Dieser Artikel wurde automatisch mit KI übersetzt und kann Fehler oder Ungenauigkeiten enthalten.

Berechtigungen

Übersicht

Diese Seite beschreibt das Berechtigungs- und Zugriffsmodell für diesen Agenten. Der Agent verwendet schreibgeschützten Zugriff zu Microsoft Intune- und Microsoft Entra ID-Daten über die Microsoft Graph API und Security Copilot-Plugins. Es ist darauf ausgelegt, Konfigurationseinstellungen, Gerätezuweisungen und Richtlinienkonformität zu analysieren, ohne Änderungen an Ihrer Umgebung vorzunehmen.


So funktioniert es

Der Agent verbindet sich sicher mit Ihrem Tenant über Microsoft Graph API-Endpunkte, um Intune- und Entra ID-Daten abzurufen. Er verarbeitet diese Informationen, um den Zustand der Konfiguration, die Abdeckungsrate der Zuweisungen und die Übereinstimmung mit den Compliance-Anforderungen zu bewerten.
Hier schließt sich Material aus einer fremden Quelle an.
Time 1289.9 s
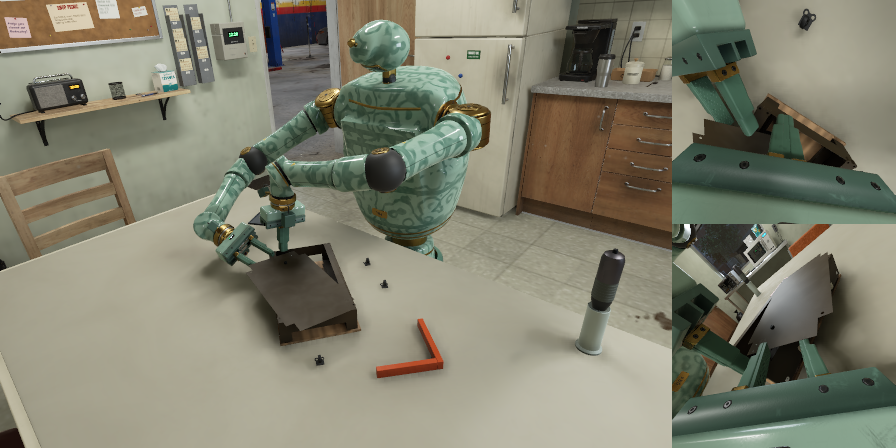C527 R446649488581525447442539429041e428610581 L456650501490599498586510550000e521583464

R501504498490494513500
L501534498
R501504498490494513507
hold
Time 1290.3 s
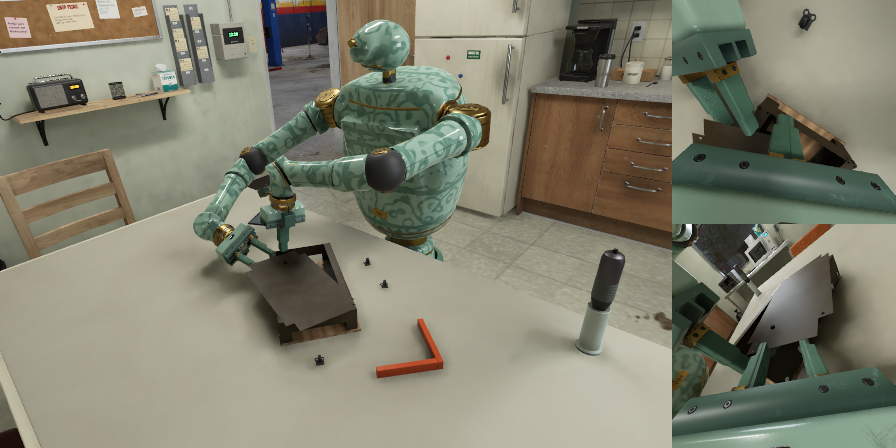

Alle Interaktionen folgen diesen Grundsätzen:

  • Schreibgeschützter Zugriff: Der Agent kann Konfigurationen nicht ändern, erstellen oder löschen.

  • Prinzip der minimalen Rechtevergabe: Es werden nur die minimal erforderlichen Berechtigungen verwendet, um Intune- und Entra ID-Daten zu lesen.
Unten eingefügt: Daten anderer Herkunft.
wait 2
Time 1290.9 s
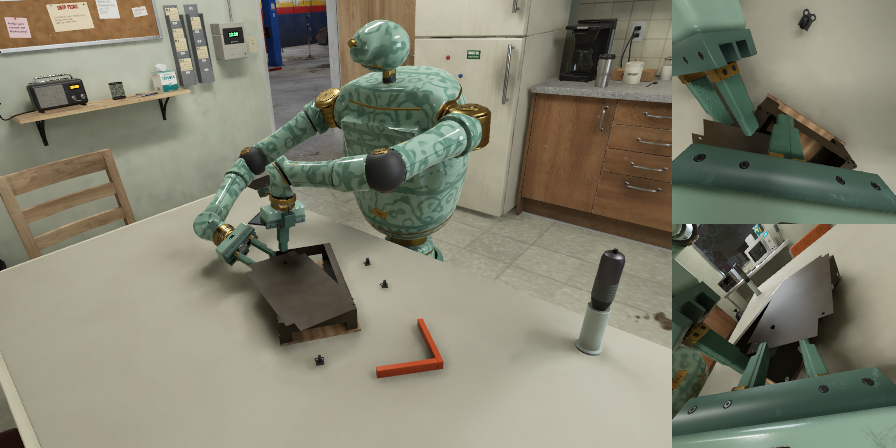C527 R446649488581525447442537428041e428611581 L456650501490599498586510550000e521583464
  • Transparenz: Der gesamte Datenzugriff erfolgt über dokumentierte Graph API-Endpunkte und kann in Microsoft Entra überprüft werden.


Erforderliche Entra ID-Rollen

Weisen Sie dem Administratorkonto, das den Agenten installiert und ausführt, die folgenden Rollen zu:

Rolle
Beschreibung

Intune Reader

Bietet schreibgeschützten Zugriff auf Intune-Konfigurationen, Compliance- und Gerätedaten.

Directory Reader

Gewährt schreibgeschützten Zugriff auf Entra ID-Benutzer, Gruppen und Verzeichnisinformationen.

Security Reader

Ermöglicht Einblick in Sicherheitsinformationen und Berichte ohne Änderungsrechte.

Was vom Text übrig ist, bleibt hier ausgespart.